When the Republicans start working on their replacement health care bill, "that will be a process of openness," he said, which can only succeed if the two parties work together. From his side, Hoyer said bipartisan cooperation is not a cliche, but will be a requirement. It's the only way a Republican House can work with a Democratic Senate and president. Republican Tea Party backers will have to get over that. "My presumption is that they don't have happy families," said Hoyer of Tea Party absolutists. "Life is about trying to reach accommodation with each other."
Cantor had called his press conference to outline a governing philosophy for the new majority. The GOP will focus on creating jobs and cutting spending. The catchphrase for the 112th Congress is "cut and grow," which sounds like a lawn service jingle (it is, in fact). He reiterated the pledge to cut spending by $100 billion to 2008 levels for nondefense spending but would also include defense cuts. "Everyone is going to have to do more with less," said Cantor. Democrats have said the repeal of health care already undermined GOP pledges of fiscal austerity because the Congressional Budget Office said the legislation saved $140 billion over 10 years. Cantor said the nonpartisan office's calculations were inaccurate. (Which is why House Republicans justify going around their own new accounting rules.)
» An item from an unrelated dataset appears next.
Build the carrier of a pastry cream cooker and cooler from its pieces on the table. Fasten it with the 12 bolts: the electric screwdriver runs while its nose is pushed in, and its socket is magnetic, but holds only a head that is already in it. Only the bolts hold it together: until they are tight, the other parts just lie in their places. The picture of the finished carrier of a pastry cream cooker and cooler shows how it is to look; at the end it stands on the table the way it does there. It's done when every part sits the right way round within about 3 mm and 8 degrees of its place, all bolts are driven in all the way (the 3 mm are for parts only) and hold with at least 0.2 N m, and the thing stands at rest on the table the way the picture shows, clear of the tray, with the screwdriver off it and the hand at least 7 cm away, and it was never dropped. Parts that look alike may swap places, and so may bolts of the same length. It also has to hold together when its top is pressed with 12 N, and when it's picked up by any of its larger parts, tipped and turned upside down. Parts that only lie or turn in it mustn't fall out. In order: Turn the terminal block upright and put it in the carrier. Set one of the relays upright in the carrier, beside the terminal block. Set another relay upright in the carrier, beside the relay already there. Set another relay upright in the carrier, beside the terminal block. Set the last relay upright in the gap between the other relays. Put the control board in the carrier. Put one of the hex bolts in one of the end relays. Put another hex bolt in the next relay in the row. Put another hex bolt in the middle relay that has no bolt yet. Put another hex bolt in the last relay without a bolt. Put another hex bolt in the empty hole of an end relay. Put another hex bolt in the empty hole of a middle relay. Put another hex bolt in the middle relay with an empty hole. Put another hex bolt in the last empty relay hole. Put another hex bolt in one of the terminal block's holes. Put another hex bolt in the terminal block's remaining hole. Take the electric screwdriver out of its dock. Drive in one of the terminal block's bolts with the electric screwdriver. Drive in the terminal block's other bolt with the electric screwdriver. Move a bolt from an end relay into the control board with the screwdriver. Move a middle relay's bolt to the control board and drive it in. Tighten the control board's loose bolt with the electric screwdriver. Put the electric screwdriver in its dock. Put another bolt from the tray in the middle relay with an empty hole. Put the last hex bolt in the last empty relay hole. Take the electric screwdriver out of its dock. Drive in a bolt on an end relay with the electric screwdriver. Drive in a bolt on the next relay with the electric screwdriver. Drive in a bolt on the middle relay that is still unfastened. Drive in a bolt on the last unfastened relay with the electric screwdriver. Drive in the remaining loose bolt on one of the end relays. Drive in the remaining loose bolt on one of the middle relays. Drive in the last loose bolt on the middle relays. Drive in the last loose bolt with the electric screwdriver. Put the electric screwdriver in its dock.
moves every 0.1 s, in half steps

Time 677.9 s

Cantor was less specific about voting to raise the debt limit. He ducked the question of whether he would vote to raise it. GOP leaders are not going to allow the U.S. government to default, but they would rather delay a possible fight with Tea Party activists, and the members they love, who oppose raising the limit. On the eve of the biggest GOP majority in 70 years, why test whether Hoyer is right about the chance for happiness and harmony in the GOP family?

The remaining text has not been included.